Commentary: Providing support to promote future school leaders from within

Commentary: Providing support to promote future school leaders from within

The Westerly Sun


I firmly believe that, as often as possible, education decisions should be made as close to the student as possible. We need to give principals and teachers more opportunities and flexibility to meet the needs of their students, because they know their kids best. And we need to hold ourselves accountable for results.

There’s a quote from former President Bill Clinton that I refer to often. He said, “There is nothing wrong with America that cannot be cured with what is right in America.”

That sentiment is relevant to education and so much more, in our state and beyond. I have no doubt that we already have the talent, passion, and vision we need to tackle the challenges we face in the classroom. There is nothing wrong in education that cannot be cured with what is right in education.

But to tap into our best talent, and ensure a strong and diverse talent pipeline in the future, we need to invest in educators and give them the support and professional learning opportunities they need to step into instructional leadership roles.
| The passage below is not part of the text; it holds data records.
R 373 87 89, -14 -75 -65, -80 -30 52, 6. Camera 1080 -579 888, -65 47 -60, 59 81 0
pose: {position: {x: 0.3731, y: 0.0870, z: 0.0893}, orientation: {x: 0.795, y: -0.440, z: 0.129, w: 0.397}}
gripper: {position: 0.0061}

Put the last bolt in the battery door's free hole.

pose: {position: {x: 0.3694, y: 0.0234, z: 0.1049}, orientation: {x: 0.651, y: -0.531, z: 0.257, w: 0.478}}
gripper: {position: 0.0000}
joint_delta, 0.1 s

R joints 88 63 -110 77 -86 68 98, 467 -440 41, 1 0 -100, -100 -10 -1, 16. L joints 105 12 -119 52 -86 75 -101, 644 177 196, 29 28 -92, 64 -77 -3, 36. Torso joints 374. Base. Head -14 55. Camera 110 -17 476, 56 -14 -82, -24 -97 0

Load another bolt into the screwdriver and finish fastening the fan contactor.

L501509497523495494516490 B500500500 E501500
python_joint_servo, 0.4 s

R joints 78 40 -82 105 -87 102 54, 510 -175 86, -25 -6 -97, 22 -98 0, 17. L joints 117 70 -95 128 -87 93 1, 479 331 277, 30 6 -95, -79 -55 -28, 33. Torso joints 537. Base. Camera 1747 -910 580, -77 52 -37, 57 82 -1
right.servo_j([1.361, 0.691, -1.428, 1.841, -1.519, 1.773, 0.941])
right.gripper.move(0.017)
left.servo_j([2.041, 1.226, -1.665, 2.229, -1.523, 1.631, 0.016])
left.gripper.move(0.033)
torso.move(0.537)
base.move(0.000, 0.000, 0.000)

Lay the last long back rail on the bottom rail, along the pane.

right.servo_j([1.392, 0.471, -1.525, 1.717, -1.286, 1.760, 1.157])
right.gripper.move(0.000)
Last year, we provided grants to help develop school-based shared leadership, and launched the Learning Champions initiative to bring educators out of the classroom to develop competency-based learning solutions that enhance curriculum and ensure rigor.
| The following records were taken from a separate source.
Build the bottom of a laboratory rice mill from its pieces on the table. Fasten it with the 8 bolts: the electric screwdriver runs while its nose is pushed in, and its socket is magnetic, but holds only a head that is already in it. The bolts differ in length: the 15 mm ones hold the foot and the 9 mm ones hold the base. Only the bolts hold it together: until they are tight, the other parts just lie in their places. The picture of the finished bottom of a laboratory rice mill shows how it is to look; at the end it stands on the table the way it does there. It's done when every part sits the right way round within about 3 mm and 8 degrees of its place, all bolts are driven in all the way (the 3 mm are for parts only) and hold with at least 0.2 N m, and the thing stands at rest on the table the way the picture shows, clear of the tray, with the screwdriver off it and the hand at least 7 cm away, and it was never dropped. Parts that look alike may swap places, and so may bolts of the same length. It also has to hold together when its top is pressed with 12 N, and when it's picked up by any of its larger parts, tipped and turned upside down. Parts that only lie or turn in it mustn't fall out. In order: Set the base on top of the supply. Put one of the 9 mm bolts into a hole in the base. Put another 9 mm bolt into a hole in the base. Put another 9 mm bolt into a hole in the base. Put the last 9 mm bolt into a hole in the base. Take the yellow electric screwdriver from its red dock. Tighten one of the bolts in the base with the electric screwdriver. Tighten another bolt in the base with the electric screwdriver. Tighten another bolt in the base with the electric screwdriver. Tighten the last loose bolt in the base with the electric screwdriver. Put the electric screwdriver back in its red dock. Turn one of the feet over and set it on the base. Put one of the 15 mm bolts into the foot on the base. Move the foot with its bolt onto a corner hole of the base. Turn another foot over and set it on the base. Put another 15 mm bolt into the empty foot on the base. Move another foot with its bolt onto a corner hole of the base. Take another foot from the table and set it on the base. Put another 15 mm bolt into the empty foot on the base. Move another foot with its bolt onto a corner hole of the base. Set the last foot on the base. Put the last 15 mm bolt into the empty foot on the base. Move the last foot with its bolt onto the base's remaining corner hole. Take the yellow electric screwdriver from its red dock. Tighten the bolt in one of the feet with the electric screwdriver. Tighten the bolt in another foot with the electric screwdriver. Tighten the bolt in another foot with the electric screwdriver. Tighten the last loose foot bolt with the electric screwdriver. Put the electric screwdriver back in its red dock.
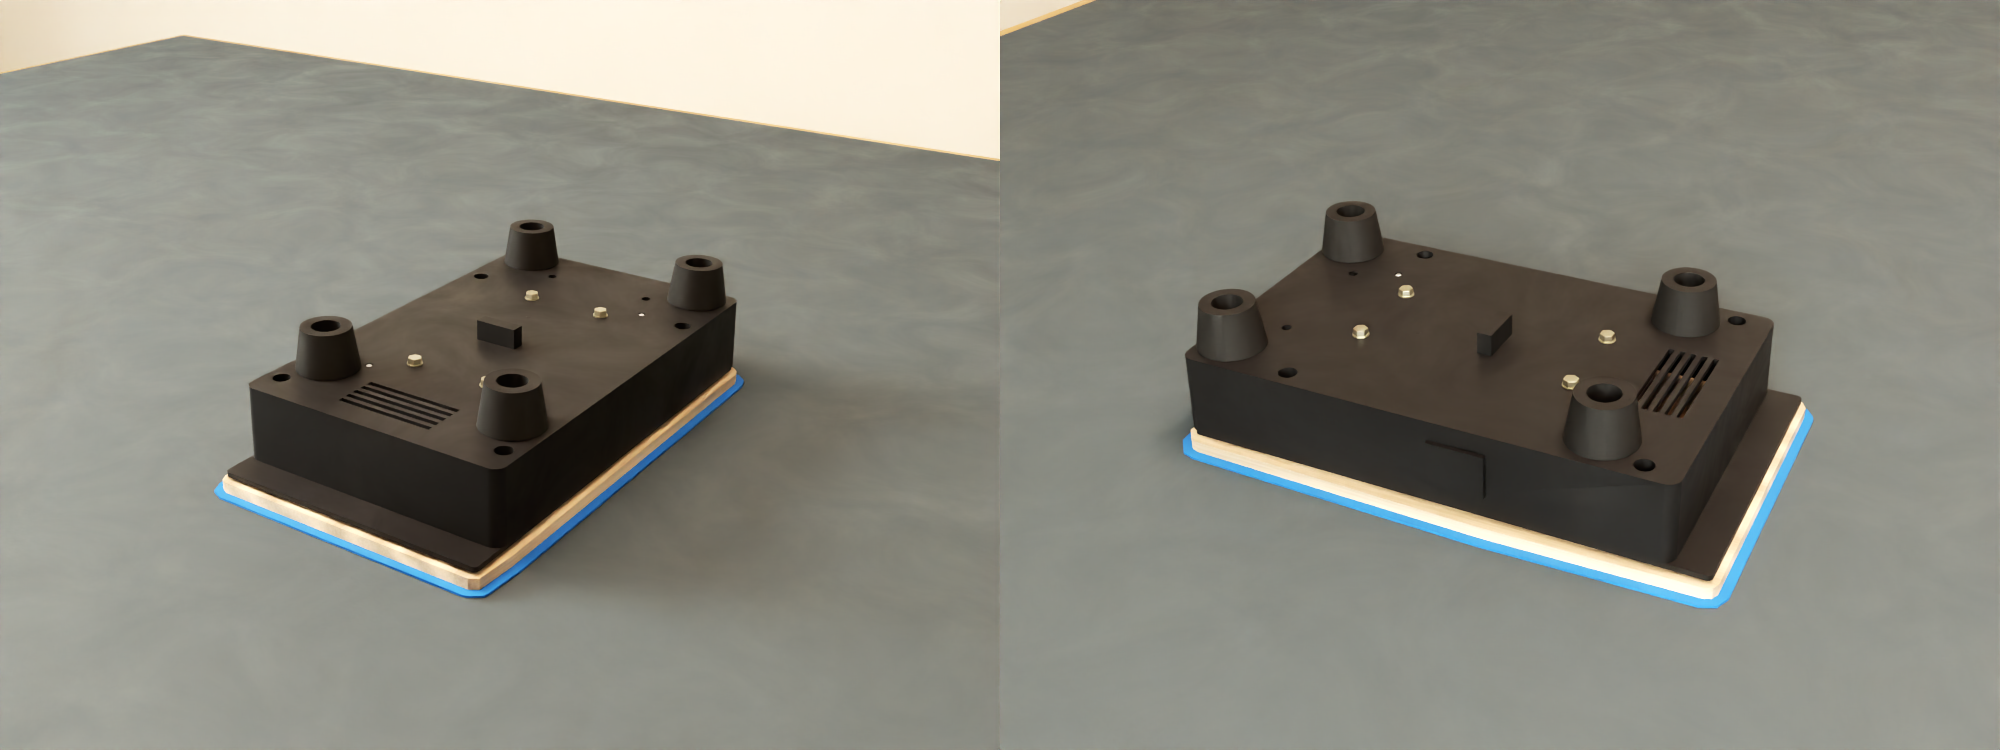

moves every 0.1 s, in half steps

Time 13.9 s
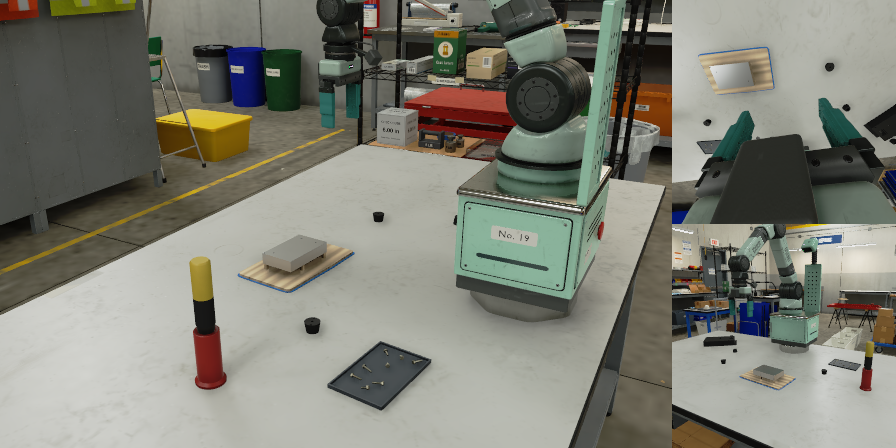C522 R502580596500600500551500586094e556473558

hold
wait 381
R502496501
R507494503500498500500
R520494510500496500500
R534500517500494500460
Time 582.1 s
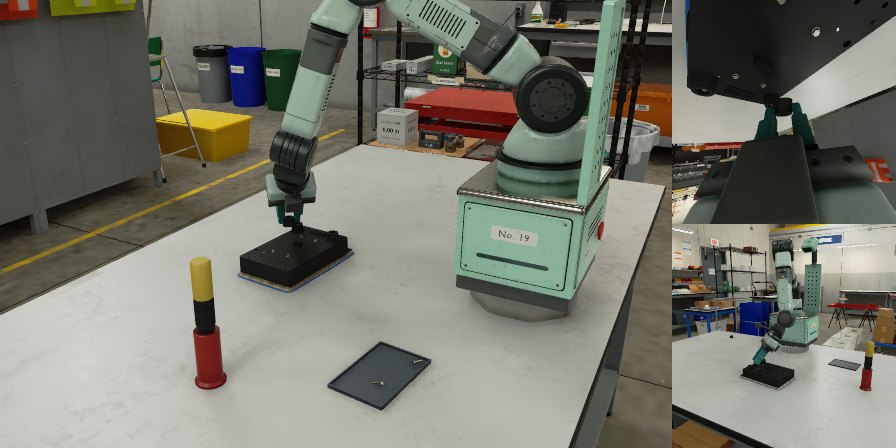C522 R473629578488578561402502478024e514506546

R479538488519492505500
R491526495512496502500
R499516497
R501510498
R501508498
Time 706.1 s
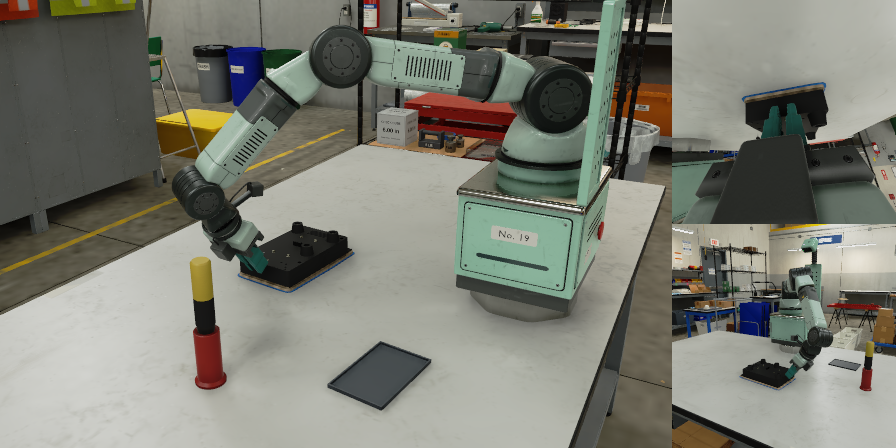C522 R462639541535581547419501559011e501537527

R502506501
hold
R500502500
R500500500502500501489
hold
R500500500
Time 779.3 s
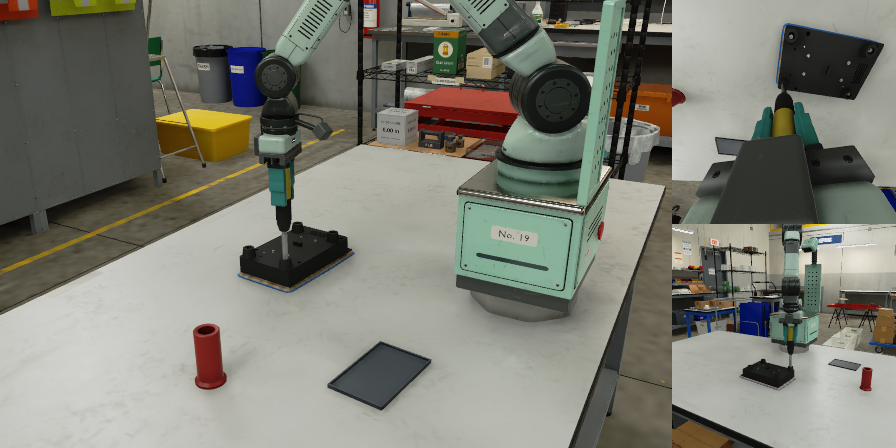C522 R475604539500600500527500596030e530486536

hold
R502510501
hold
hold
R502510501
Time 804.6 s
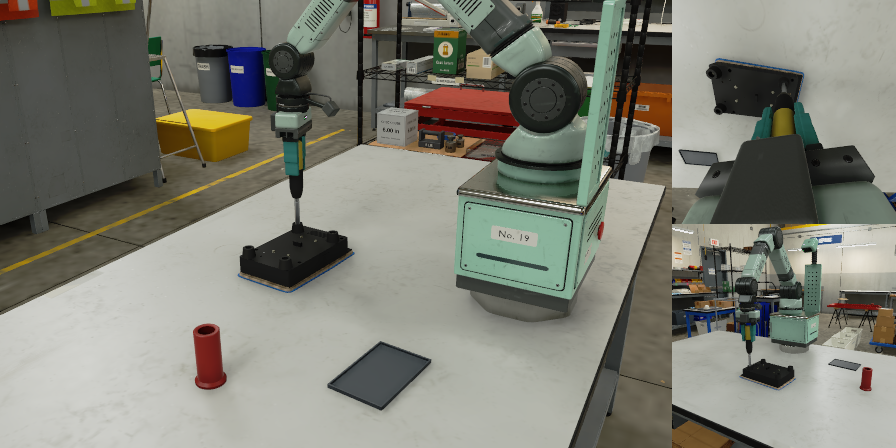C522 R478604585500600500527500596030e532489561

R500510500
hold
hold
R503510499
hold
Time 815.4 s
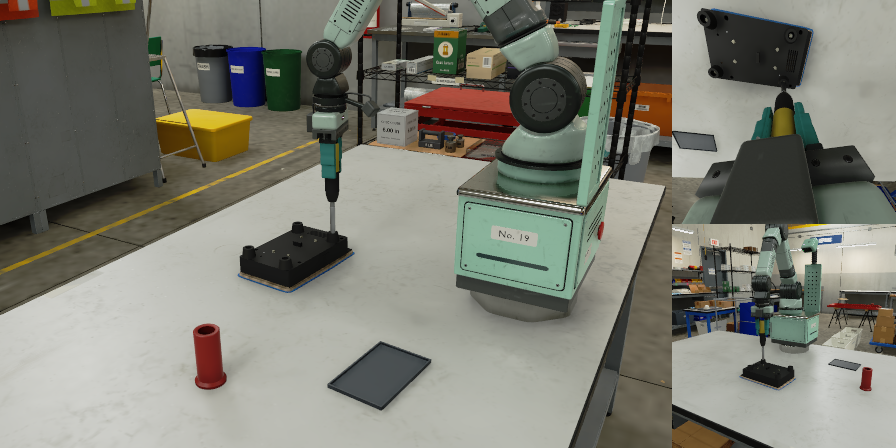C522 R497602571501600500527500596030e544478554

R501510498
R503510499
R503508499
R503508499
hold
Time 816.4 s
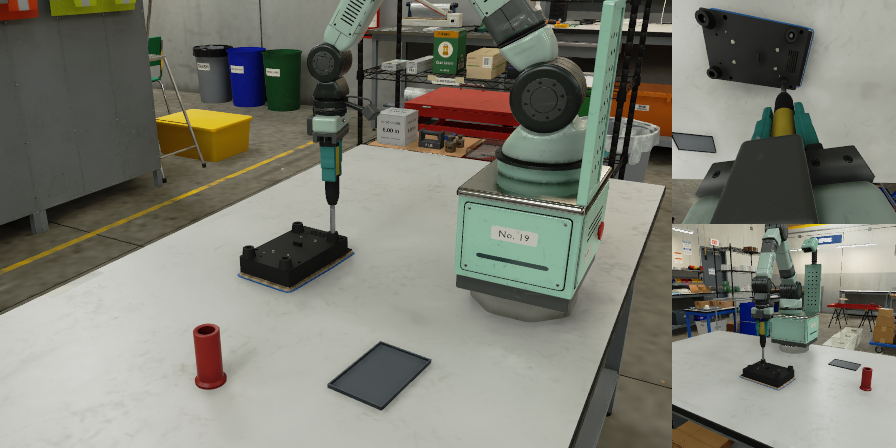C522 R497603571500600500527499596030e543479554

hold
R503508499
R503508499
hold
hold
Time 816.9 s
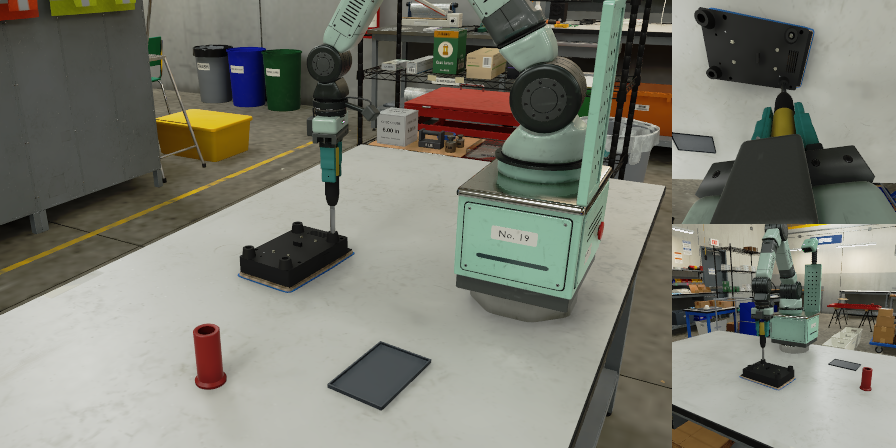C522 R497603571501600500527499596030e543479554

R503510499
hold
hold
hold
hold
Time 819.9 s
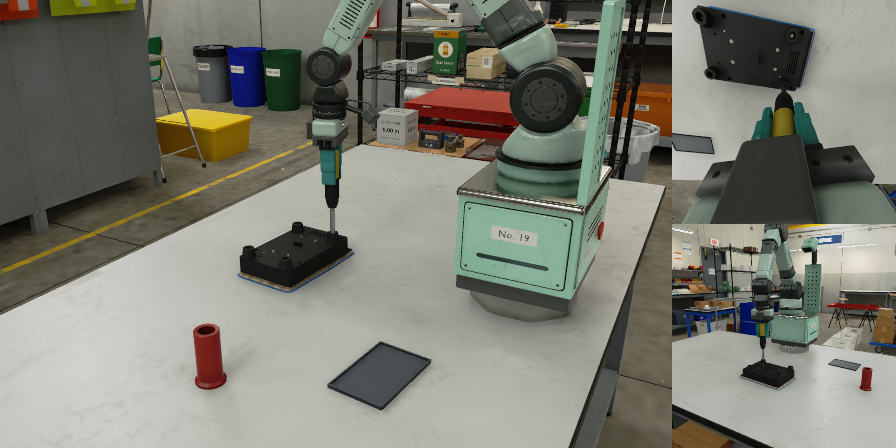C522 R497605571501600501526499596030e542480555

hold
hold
We’re working on curriculum development with the Council of Chief State School Officers (CCSSO), as well, and have experienced educators serving as induction coaches for their colleagues who are new to the field.

Earlier this month, we welcomed our inaugural cohort of the LeadRI Partnership executive leadership program, made possible with the support of industry executives at the Partnership for Rhode Island.

This important work will continue to be a priority in the year ahead because we know that school and district leadership has a tremendous impact on outcomes. Education leaders can set the tone for students, for teachers, and for a community.

We’re going to provide the investment and support necessary for those leaders to foster innovative, successful, joyful school communities across our state.

Ken Wagner is the Rhode Island Commissioner of Education.